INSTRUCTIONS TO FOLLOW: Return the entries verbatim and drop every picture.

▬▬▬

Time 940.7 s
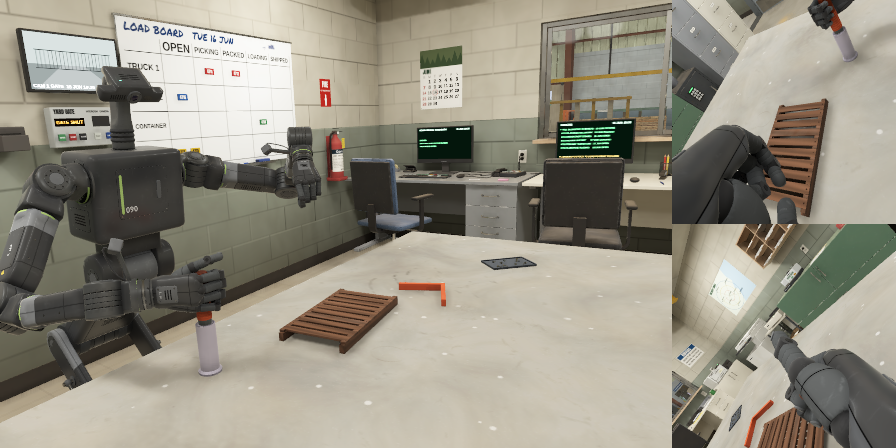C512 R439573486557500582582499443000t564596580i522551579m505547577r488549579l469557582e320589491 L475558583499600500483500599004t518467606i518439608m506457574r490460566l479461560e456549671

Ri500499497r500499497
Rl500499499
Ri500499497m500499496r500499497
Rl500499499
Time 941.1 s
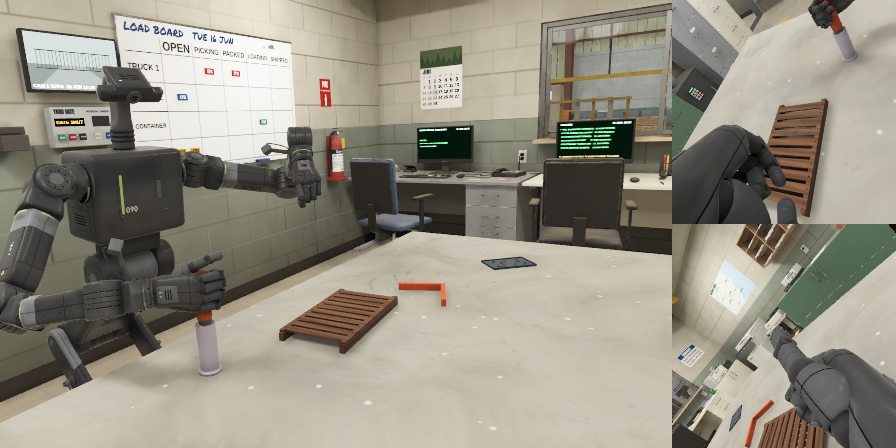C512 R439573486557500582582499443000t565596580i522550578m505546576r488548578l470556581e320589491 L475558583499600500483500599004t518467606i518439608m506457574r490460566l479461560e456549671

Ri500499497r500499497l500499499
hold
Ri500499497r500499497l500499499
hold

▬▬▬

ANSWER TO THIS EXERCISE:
Time 940.7 s
C512 R439573486557500582582499443000t564596580i522551579m505547577r488549579l469557582e320589491 L475558583499600500483500599004t518467606i518439608m506457574r490460566l479461560e456549671

Ri500499497r500499497
Rl500499499
Ri500499497m500499496r500499497
Rl500499499
Time 941.1 s
C512 R439573486557500582582499443000t565596580i522550578m505546576r488548578l470556581e320589491 L475558583499600500483500599004t518467606i518439608m506457574r490460566l479461560e456549671

Ri500499497r500499497l500499499
hold
Ri500499497r500499497l500499499
hold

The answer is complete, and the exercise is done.